How large can geoducks become?
The maximum mass measured in Washington state from a WDFW survey sample was 3700 grams or 8.16 pounds (Adelma Beach, 11/8/2000). The Puget Sound average geoduck weight from survey samples is 938 grams or 2.07 pounds.
How is this wild stock geoduck fishery managed for sustainability?
An important tool for biological management of this fishery is development of a sustainable harvest rate. The most recent yield model was developed by Bradbury, et al. (2000). The harvest rate is 2.7% of current stock estimates, and is based on biological parameters of geoduck clams including natural mortality, growth, maturity, and selection into the fishery. Another cornerstone of responsible management is to survey commercial geoduck tracts to obtain estimates of biomass. Discrete geoduck “tracts” are sampled for geoduck density and weight, to estimate pre-fishing biomass prior to harvest. Following harvest, tracts are re-surveyed to corroborate harvest reported on fish tickets and to establish a post-fishing biomass estimate. Accurate catch accounting is also important for fishery management. The DNR harvest monitoring program assures harvest occurs within designated tract and that harvest is accurately reported.

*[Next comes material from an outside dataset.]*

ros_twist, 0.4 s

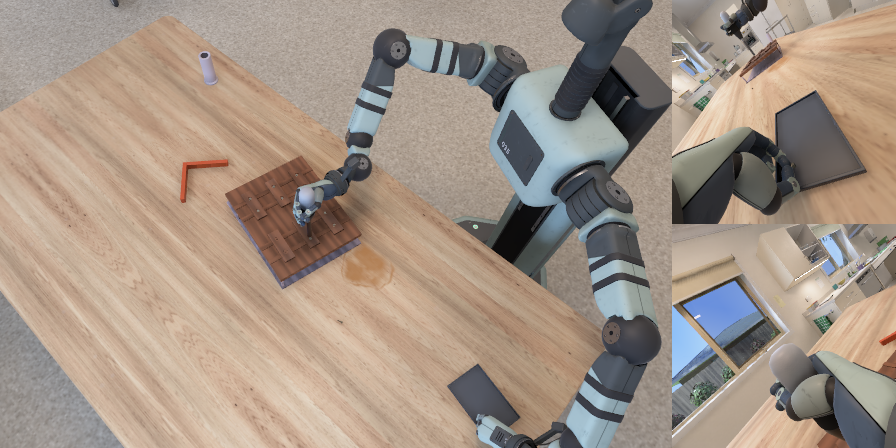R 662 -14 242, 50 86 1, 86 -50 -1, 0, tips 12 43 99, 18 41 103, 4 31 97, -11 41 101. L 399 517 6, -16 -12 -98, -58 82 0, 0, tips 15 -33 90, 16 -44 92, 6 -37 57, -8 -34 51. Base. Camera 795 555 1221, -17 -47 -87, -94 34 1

How are other species protected during geoduck harvest?
To minimize impacts to benthic species, selective harvest gear is used (water jet) during commercial tract harvest, and geoducks are individually harvested. Sensitive spawning, nursery, and migratory habitat of other important marine species (including forage fish, crab, and salmon) are identified and excluded from geoduck harvest areas.

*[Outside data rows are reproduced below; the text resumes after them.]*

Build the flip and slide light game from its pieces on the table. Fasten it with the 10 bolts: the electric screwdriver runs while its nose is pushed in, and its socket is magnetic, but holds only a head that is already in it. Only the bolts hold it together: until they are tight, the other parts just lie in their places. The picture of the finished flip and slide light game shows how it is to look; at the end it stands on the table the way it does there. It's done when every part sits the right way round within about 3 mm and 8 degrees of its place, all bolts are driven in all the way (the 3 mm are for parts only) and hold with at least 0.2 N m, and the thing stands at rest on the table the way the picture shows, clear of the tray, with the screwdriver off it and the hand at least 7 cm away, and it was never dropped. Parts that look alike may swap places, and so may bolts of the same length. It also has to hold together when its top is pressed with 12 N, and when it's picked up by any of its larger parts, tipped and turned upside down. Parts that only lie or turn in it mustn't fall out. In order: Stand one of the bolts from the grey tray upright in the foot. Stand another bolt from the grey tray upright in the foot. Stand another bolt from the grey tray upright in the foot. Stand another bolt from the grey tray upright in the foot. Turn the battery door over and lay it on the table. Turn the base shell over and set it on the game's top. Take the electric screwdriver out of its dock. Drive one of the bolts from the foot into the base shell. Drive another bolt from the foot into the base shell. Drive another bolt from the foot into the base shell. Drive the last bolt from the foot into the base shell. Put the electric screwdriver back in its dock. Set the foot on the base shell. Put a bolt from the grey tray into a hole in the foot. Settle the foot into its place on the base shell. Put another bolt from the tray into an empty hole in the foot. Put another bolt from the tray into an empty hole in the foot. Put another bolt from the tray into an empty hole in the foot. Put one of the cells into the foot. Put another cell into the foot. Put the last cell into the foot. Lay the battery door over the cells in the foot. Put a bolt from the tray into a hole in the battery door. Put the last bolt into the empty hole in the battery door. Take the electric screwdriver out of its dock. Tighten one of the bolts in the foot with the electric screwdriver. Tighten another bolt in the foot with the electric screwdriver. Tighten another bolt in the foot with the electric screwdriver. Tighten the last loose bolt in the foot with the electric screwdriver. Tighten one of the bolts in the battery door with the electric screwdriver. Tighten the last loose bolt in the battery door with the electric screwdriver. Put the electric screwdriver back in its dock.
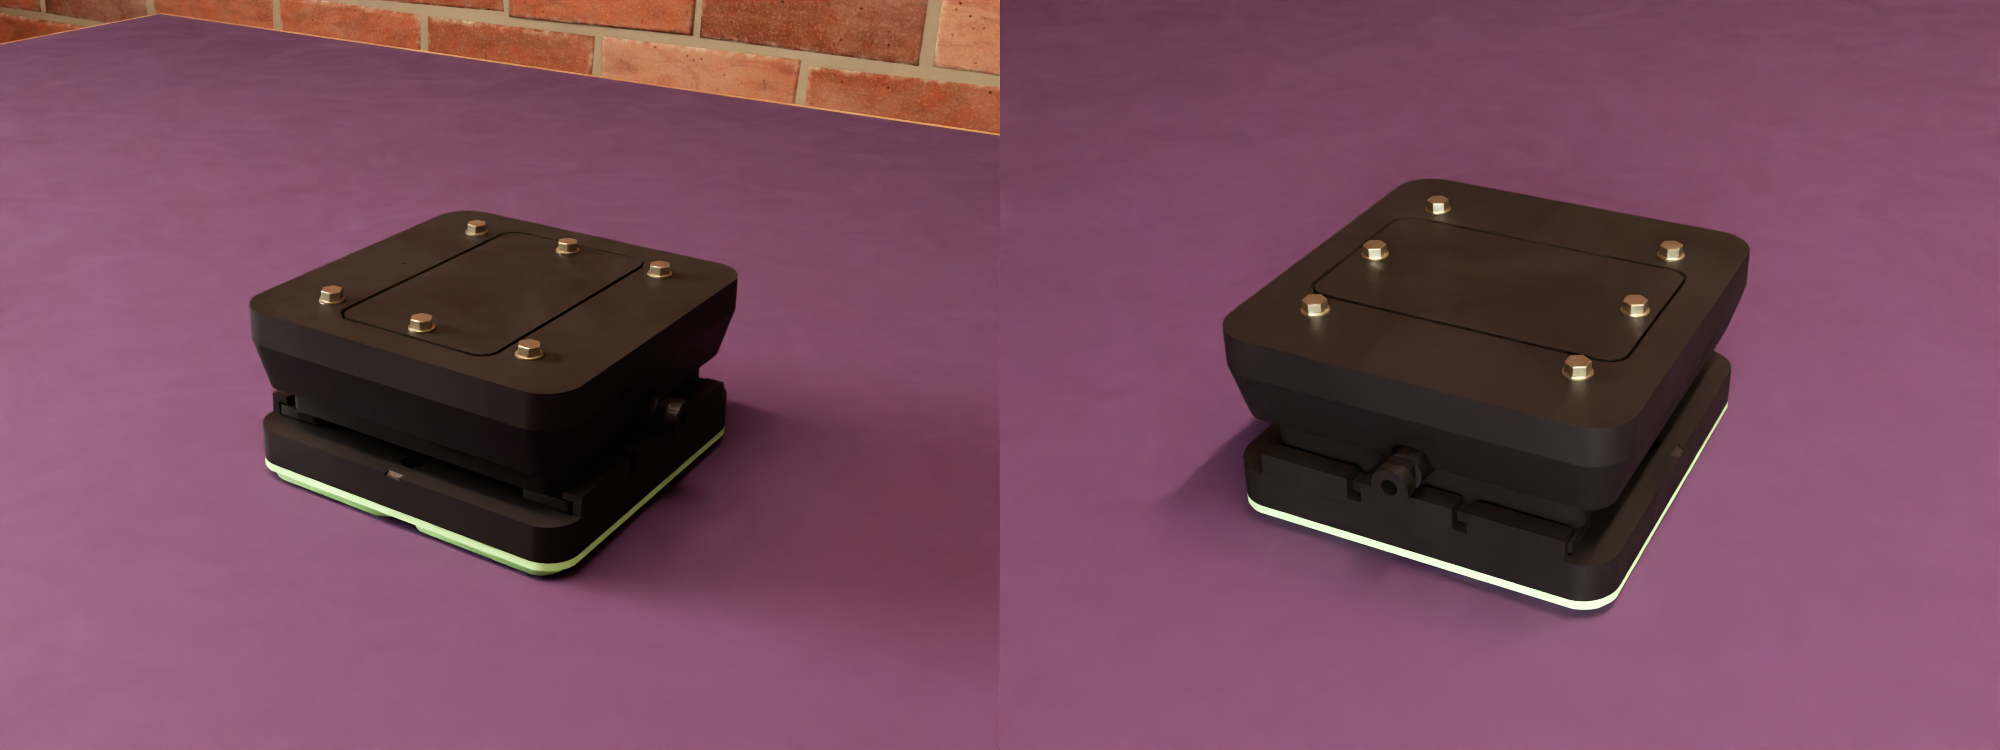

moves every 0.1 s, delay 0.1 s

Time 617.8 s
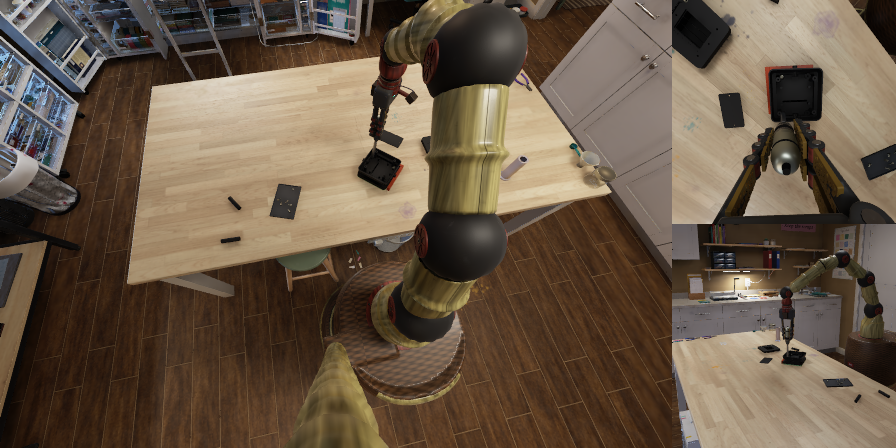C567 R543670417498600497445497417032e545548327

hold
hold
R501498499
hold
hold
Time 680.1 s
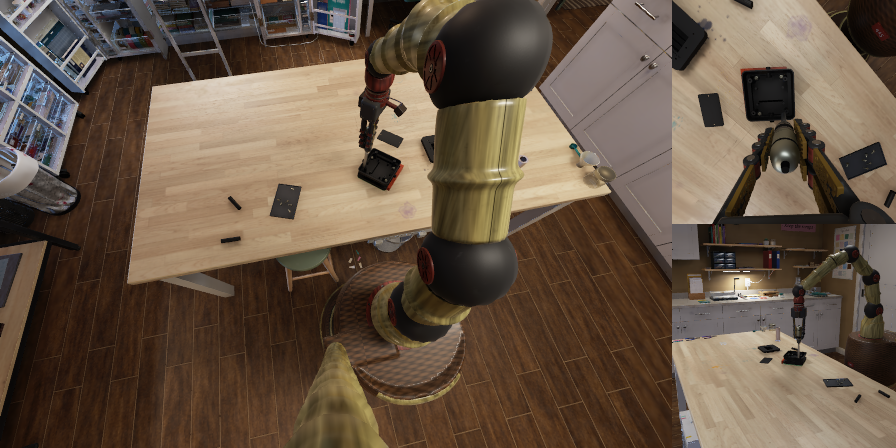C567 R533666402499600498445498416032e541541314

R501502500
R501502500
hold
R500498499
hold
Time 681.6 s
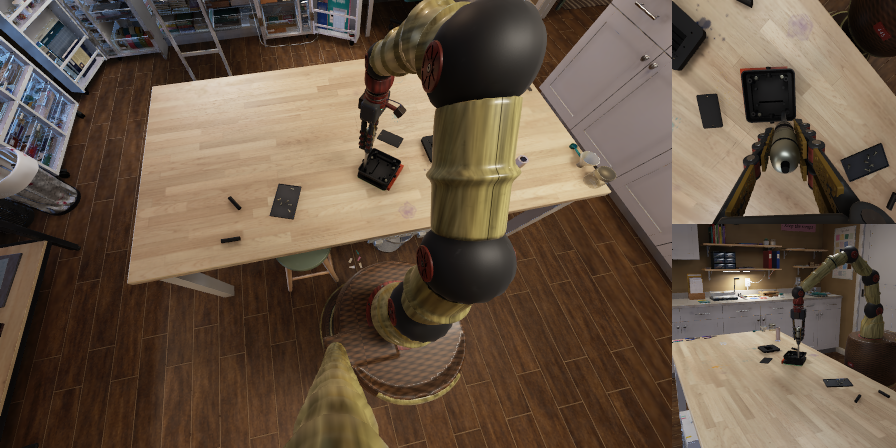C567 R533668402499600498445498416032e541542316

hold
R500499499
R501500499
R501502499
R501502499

What else is being done to assure good management of geoduck clams?
In addition to harvest-related surveys, other geoduck bed surveys are undertaken to improve the precision of biomass estimates and to verify biomass in areas which may have experienced unexpected mortalities from environmental change or illegal harvest activity. On-going studies are undertaken to improve estimates of mortality, growth, recruitment, recovery of harvested tracts, and to evaluate potential impacts to other marine and marine-water-dependent species.